Failure To Comply With Requirement For Documented Physician/Patient Face-To-Face Encounter Will Result In Denial/Overpayment Demand For Home Health Services

Posted On Monday, April 21, 2014
By: Kevin E. Raphael

Correct documentation is always important.  Recently, HHS-OIG provided another example why.

HHS-OIG recently published a Report, “Limited Compliance With Medicare’s Home Health Face-to-Face Documentation Requirements.”  [Link]  HHS-OIG concluded, after an extensive audit, that 32% of home health claims that required face-to-face encounters were improperly documented and failed to meet Medicare requirements, resulting in $2 billion in Medicare payments that never should have been paid.

To qualify for home health services, Medicare beneficiaries must: 1) be homebound; 2) need intermittent skilled nursing care, physical or speech therapy, intermittent home health services, or other services; 3) be under the care of a physician, and 4) be under a plan of care that has been established, and periodically reviewed, by a physician.

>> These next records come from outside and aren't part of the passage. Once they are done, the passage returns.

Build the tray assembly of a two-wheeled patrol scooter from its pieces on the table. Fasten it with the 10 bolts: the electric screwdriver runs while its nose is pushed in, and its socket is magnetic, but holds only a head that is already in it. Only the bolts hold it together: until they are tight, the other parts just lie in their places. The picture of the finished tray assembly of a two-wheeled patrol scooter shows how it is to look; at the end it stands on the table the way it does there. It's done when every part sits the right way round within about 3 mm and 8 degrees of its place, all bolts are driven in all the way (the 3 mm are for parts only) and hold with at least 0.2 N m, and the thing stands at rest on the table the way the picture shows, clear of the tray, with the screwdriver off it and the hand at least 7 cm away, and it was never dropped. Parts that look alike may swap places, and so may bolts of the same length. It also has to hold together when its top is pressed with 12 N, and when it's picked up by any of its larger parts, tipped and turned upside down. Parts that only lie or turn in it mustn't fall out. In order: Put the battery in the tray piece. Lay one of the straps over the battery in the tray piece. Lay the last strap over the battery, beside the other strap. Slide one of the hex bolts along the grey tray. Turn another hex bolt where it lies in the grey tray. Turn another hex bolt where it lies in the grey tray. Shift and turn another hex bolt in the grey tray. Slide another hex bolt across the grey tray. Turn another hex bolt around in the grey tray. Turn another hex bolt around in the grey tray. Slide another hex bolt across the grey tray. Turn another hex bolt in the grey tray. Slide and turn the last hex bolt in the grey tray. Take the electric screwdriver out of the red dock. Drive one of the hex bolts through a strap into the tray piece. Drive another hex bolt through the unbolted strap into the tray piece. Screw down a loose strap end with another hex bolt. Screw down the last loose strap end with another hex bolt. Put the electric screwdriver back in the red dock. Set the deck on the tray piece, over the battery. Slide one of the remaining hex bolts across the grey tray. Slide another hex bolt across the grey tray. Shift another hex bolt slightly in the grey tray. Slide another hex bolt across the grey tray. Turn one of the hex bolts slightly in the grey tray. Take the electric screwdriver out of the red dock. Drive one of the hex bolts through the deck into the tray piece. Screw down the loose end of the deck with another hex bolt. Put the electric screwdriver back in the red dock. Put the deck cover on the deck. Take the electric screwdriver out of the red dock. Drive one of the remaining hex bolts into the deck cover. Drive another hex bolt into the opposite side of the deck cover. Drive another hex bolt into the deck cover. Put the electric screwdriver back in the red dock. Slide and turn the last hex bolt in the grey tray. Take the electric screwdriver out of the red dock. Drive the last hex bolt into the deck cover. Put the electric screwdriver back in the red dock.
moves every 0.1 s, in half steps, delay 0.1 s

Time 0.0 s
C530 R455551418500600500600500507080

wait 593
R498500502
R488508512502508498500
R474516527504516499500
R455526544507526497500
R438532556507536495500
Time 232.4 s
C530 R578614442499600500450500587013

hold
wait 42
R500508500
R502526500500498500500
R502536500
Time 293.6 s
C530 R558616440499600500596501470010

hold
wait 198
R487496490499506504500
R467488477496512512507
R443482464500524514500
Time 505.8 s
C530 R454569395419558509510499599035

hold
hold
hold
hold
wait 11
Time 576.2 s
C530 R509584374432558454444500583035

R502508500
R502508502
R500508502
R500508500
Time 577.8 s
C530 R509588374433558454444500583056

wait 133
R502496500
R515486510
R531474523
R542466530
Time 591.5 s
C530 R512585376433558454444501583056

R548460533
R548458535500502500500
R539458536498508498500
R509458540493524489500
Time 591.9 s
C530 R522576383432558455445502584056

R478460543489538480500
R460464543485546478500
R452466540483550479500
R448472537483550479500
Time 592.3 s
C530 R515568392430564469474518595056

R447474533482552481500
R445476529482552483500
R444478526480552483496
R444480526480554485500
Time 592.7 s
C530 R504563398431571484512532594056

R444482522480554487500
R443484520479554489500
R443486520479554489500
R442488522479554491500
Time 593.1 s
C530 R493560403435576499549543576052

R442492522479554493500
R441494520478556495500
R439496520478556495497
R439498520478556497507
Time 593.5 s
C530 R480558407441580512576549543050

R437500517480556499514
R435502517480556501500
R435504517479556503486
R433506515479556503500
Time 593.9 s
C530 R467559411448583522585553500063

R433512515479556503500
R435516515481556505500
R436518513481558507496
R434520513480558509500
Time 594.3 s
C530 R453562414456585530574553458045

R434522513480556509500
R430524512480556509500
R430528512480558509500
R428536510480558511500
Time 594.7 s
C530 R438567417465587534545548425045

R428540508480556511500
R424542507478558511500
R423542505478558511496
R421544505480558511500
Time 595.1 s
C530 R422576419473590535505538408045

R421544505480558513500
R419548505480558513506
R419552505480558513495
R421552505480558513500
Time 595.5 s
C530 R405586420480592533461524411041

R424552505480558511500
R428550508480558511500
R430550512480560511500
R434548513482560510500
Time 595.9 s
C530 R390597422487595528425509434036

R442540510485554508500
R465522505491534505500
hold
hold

In order for home health agencies to be paid, a physician must certify initially the beneficiary’s need for home health services and recertify that need every 60 days.  For the first certification, the physician must document (and sign) a face-to-face encounter with the patient.  The documentation must include:

  1. Certifying physician’s identifying information with physician’s signature;
  2. The face-to-face documentation must be title as such;
  3. The date of the face-to-face encounter must be documented;
  4. The face-to-face encounter must occur within 90 days prior to start of home care, or within 30 days after start of care; and
  5. The documentation must include a description of:
    • Why the patient is homebound; and
    • Why the skilled service is necessary.

Failure to document remains one of the most routine bases for overpayment demand by Medicare.  Given recent regulations promulgated pursuant to the Affordable Care Act, and recent MAC and court opinions overwhelmingly upholding overpayment decisions for lack of documentation, this report and audit is important guidance to home health care service providers.  We expect increased review of, and resulting overpayment demands to, home health care service providers as a result of this report.